Here’s How Your Belly Button Will Change During Pregnancy

In my opinion, there's no such thing as a "strange question" when you're pregnant. Pregnancy in and of itself is strange, so of course any inquiries pertaining to growing a human being inside your body are going to err on the side of odd. So if you've been asking yourself, "Why does your navel stretch during pregnancy?" please know that you're not a weirdo. I mean, this is your body we're talking about. It's OK to ask what in the hell is going on with it, and be as informed as possible as it continues to change throughout the course of your pregnancy.

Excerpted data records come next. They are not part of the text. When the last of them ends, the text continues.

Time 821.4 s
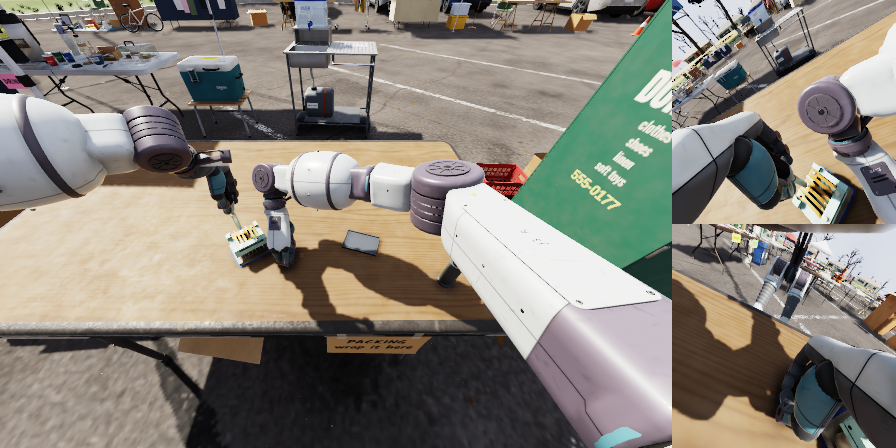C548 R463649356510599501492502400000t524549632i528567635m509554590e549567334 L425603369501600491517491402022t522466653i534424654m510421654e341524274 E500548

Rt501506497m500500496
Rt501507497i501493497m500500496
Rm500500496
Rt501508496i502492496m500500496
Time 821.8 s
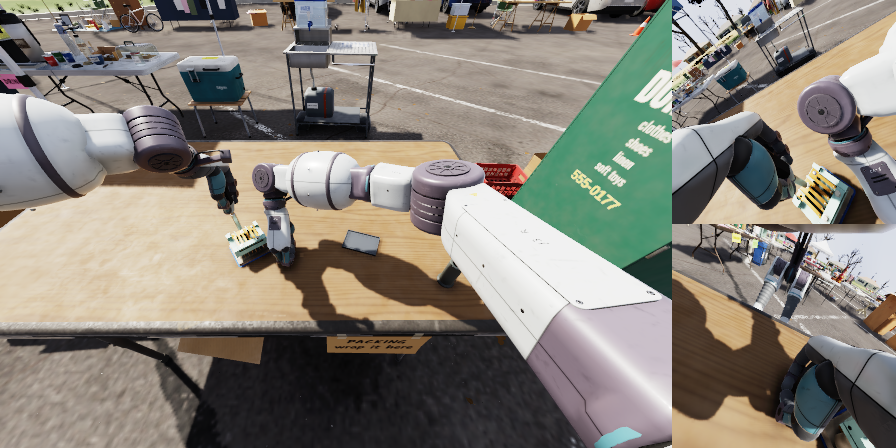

According to The American College of Obstetricians and Gynecologists (ACOG), there's a variety of skin conditions you might experience during pregnancy, including the inevitable stretching of the stomach — navel and all. Just as you're likely to get stretch marks from your skin growing to accommodate your ever-expanding belly, your navel is likely to change shape, tingle, itch, or stick out when you're pregnant. These navel changes happen as the result of, quite simply, the stretching of your stomach. There may be slight pain or discomfort as the muscles and ligaments grow to support your enlarged uterus, too. And speaking of the navel area, along with the stereotypical stretch marks, you might also notice the linea nigra, which The American Pregnancy Association (APA) describes as a dark line that runs from the navel down the belly. It's usually temporary, disappearing sometime after delivery, but it can be a little, well, surprising.

During the later stages of pregnancy, Parents magazine says as your belly begins to stretch and protrude, there's even a chance that your navel can become herniated (it's called an "umbilical hernia"). Yes, it's as painful as it sounds, especially if left untreated. Thankfully, it's relatively uncommon and, per Parents, "Your doctor should notice this during one of your routine prenatal visits and should be able to gently nudge it back. In very rare instances, an umbilical hernia may require minor surgery to repair."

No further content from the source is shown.